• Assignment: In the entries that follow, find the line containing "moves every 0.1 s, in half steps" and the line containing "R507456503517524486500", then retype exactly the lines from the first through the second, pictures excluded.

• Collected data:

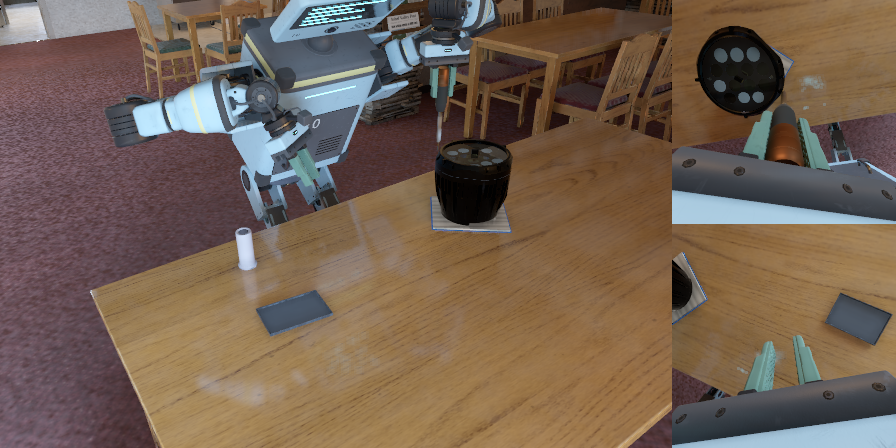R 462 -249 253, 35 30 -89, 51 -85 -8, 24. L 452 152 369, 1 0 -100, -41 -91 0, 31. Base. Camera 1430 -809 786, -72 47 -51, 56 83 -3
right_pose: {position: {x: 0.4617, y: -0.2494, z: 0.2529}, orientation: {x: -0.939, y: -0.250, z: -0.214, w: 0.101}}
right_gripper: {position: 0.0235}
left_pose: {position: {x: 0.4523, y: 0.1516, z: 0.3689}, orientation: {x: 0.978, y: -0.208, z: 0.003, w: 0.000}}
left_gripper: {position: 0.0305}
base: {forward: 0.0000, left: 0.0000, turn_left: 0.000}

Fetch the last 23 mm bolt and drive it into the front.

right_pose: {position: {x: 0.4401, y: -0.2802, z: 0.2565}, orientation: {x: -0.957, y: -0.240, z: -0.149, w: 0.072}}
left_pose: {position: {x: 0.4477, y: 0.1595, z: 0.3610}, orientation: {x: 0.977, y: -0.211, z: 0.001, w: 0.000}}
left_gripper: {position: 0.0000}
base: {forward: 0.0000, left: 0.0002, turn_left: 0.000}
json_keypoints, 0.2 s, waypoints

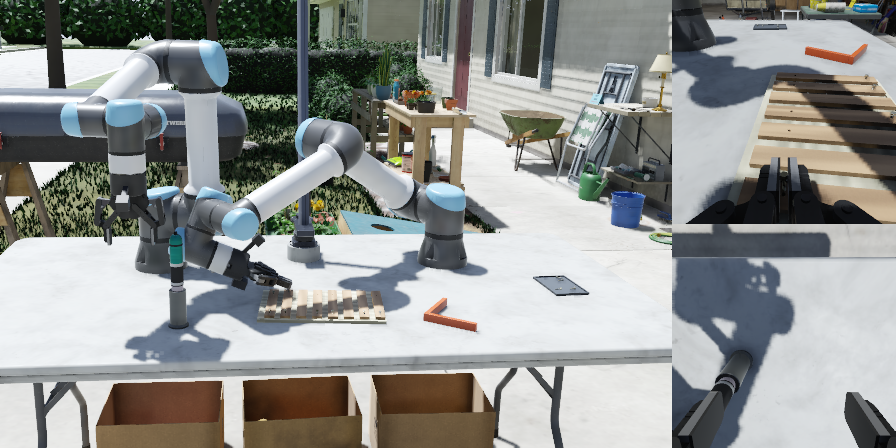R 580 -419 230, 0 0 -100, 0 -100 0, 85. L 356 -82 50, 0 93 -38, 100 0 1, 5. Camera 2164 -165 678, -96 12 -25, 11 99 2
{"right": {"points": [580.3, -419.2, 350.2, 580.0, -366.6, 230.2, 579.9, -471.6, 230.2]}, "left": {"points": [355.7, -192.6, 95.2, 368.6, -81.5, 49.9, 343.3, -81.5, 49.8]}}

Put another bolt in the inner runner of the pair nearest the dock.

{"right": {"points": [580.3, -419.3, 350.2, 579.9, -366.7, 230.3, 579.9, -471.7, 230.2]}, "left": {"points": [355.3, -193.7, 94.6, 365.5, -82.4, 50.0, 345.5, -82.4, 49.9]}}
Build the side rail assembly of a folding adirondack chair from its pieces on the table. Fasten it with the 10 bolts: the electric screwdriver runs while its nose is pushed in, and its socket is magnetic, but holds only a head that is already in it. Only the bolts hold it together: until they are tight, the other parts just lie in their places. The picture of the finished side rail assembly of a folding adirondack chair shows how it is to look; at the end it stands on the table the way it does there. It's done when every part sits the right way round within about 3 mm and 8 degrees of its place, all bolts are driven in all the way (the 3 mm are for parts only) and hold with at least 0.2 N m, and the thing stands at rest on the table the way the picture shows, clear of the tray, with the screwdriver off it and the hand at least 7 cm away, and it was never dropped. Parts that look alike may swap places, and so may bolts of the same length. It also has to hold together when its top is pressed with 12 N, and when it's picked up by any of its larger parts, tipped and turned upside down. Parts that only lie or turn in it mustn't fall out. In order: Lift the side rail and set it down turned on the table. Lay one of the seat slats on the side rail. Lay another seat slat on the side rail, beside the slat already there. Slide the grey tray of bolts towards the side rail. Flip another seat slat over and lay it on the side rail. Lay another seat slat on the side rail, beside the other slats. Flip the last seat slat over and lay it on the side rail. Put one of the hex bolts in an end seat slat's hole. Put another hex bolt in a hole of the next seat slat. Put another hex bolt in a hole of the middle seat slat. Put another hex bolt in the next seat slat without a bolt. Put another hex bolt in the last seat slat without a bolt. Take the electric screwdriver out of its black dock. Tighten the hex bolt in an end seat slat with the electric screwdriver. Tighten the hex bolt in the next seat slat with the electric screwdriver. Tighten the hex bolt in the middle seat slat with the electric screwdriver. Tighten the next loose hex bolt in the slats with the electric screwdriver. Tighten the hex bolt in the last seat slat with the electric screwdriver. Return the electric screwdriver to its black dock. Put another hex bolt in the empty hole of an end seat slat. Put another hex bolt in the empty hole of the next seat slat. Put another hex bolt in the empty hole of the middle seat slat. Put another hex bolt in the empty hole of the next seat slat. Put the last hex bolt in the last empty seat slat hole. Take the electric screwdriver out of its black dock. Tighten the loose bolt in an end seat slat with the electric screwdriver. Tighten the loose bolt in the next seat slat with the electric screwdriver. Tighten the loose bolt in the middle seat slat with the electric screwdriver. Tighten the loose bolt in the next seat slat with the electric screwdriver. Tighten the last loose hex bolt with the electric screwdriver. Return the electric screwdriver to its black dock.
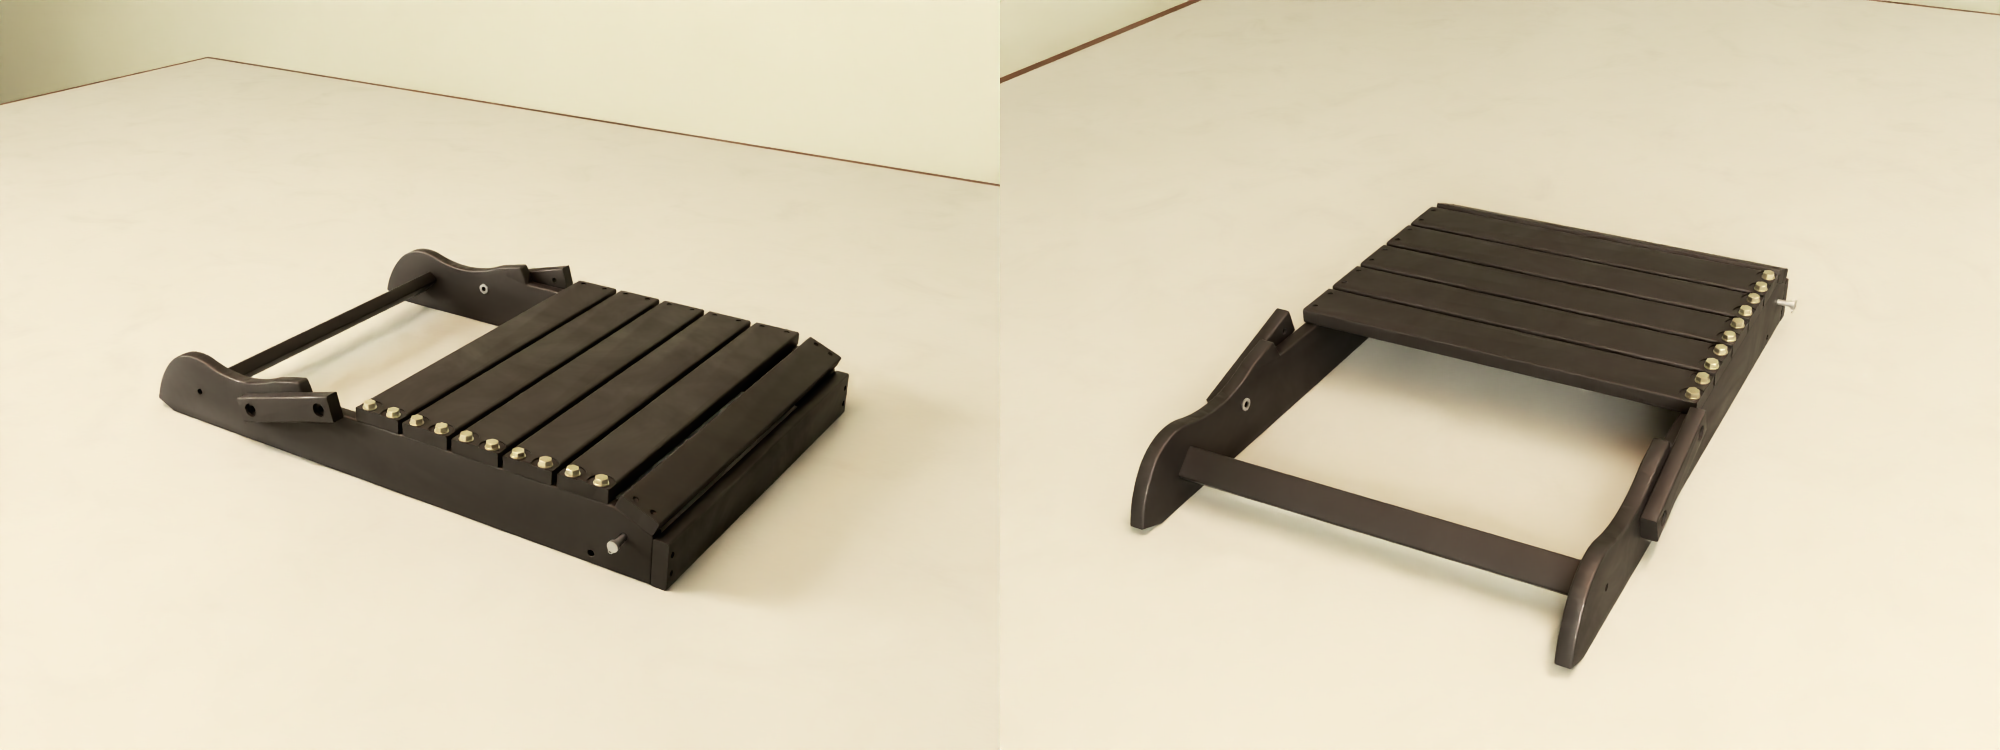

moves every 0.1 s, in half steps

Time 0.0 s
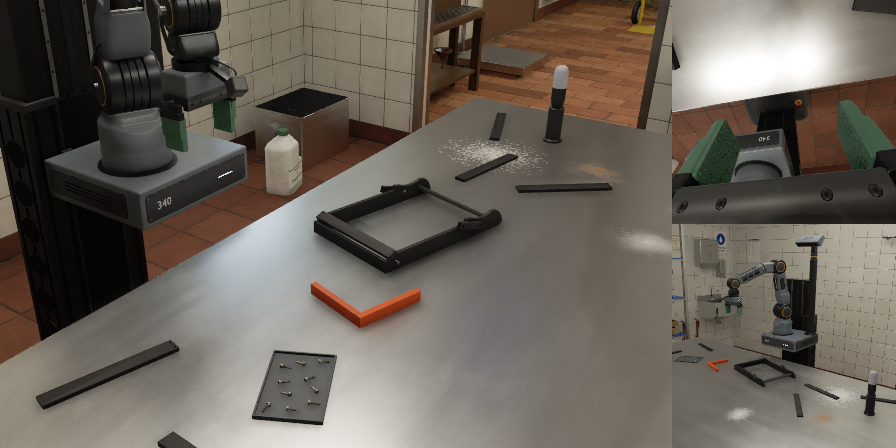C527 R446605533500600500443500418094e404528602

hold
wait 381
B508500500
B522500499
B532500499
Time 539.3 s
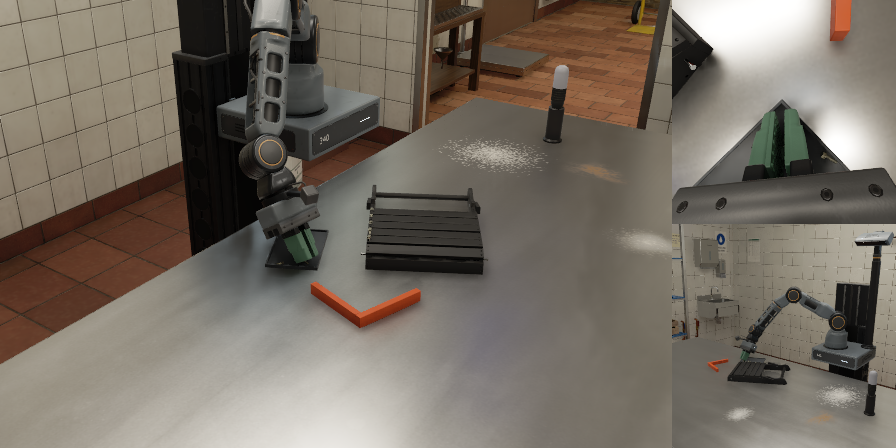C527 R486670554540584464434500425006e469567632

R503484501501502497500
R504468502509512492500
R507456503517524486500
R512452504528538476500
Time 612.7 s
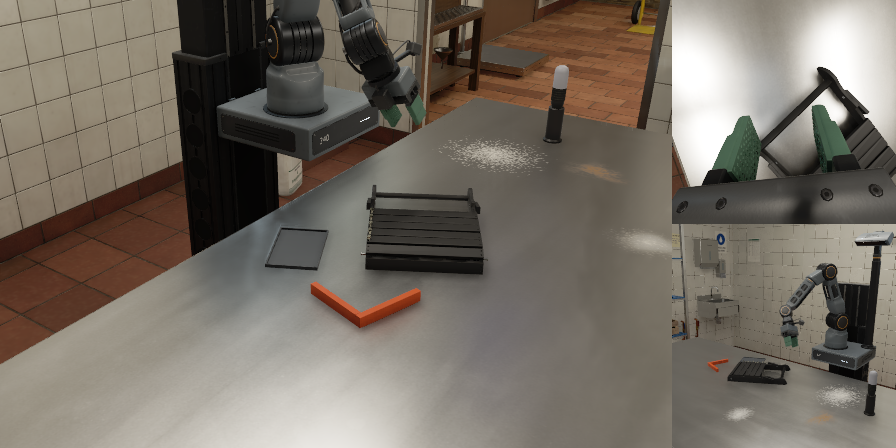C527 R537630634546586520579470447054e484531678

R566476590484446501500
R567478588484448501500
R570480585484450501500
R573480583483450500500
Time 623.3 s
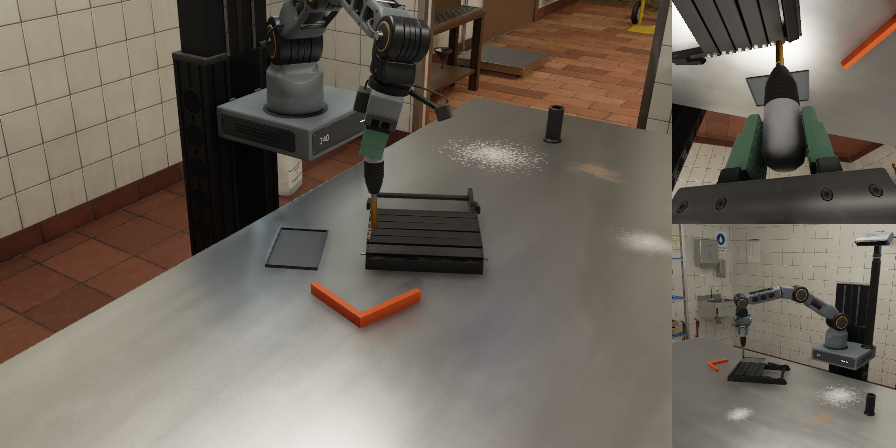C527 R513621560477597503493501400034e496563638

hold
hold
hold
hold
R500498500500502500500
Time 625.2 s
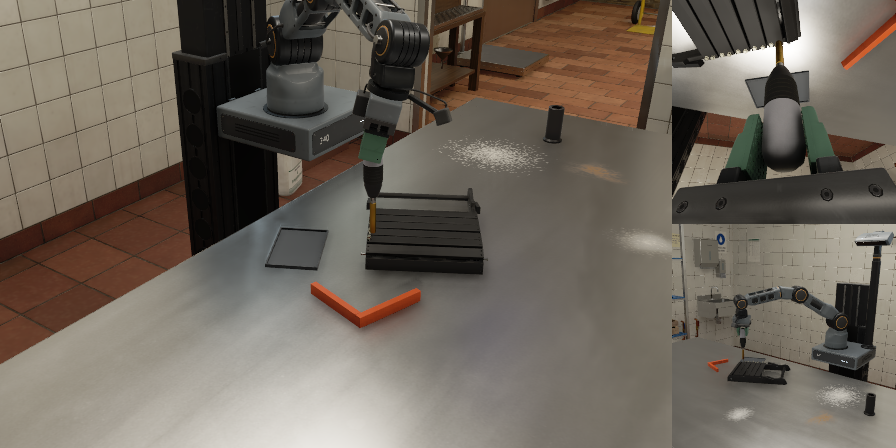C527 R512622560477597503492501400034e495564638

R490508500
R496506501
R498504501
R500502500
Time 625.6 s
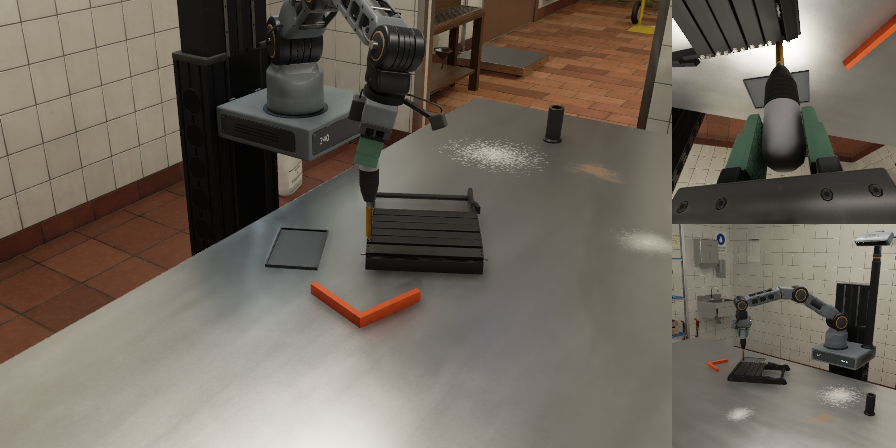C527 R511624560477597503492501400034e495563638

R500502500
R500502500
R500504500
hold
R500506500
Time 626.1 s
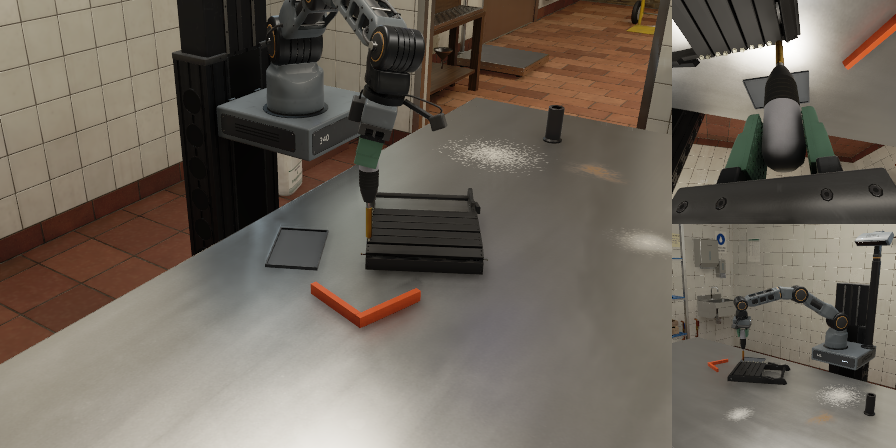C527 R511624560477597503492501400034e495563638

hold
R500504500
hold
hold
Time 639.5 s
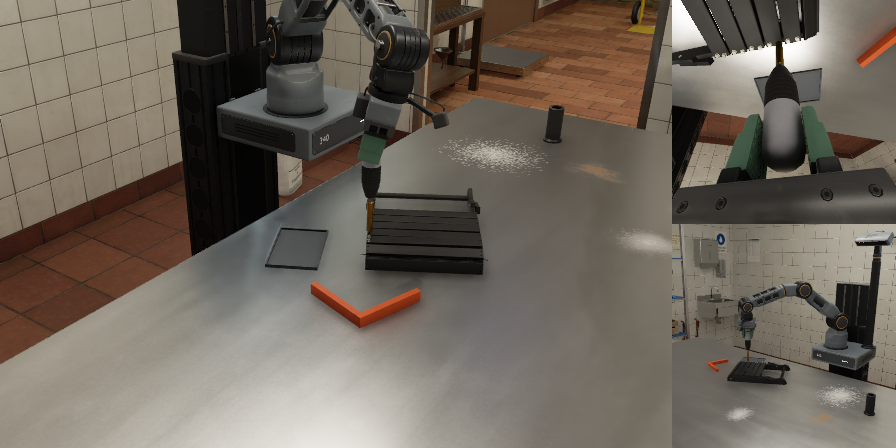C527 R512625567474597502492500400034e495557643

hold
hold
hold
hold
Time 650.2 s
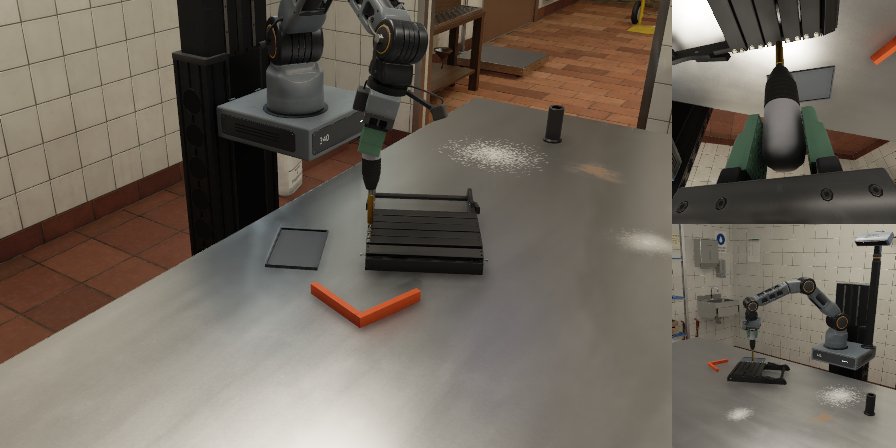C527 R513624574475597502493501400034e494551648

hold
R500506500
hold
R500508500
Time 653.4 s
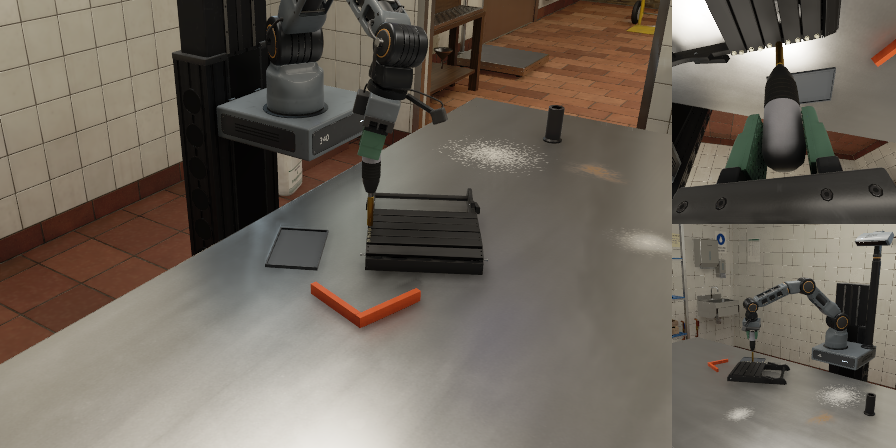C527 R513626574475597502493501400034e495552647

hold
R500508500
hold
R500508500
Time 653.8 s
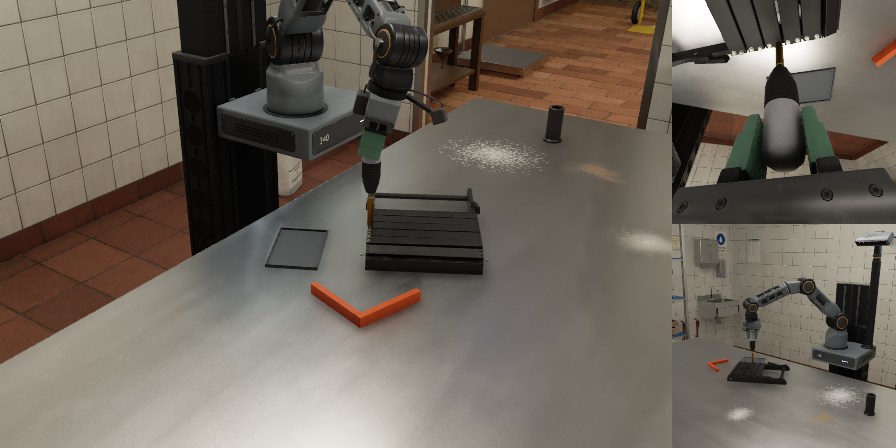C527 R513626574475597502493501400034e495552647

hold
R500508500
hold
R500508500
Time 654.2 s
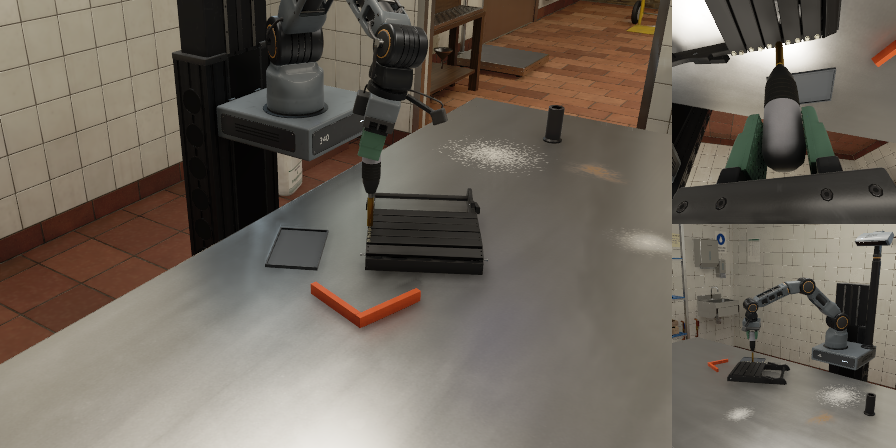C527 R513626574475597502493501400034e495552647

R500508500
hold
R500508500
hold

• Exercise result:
moves every 0.1 s, in half steps

Time 0.0 s
C527 R446605533500600500443500418094e404528602

hold
wait 381
B508500500
B522500499
B532500499
Time 539.3 s
C527 R486670554540584464434500425006e469567632

R503484501501502497500
R504468502509512492500
R507456503517524486500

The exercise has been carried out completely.